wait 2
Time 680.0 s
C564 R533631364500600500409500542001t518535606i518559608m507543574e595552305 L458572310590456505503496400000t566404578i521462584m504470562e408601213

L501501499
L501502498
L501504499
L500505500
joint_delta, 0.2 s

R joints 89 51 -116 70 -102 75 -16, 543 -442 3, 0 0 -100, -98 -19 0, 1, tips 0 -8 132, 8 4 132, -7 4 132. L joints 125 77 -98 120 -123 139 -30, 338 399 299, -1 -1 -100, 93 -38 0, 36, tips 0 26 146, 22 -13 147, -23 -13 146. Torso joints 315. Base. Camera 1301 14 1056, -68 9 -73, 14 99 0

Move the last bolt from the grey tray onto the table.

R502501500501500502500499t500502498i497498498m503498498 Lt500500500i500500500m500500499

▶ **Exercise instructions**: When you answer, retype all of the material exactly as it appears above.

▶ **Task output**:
wait 2
Time 680.0 s
C564 R533631364500600500409500542001t518535606i518559608m507543574e595552305 L458572310590456505503496400000t566404578i521462584m504470562e408601213

L501501499
L501502498
L501504499
L500505500
joint_delta, 0.2 s

R joints 89 51 -116 70 -102 75 -16, 543 -442 3, 0 0 -100, -98 -19 0, 1, tips 0 -8 132, 8 4 132, -7 4 132. L joints 125 77 -98 120 -123 139 -30, 338 399 299, -1 -1 -100, 93 -38 0, 36, tips 0 26 146, 22 -13 147, -23 -13 146. Torso joints 315. Base. Camera 1301 14 1056, -68 9 -73, 14 99 0

Move the last bolt from the grey tray onto the table.

R502501500501500502500499t500502498i497498498m503498498 Lt500500500i500500500m500500499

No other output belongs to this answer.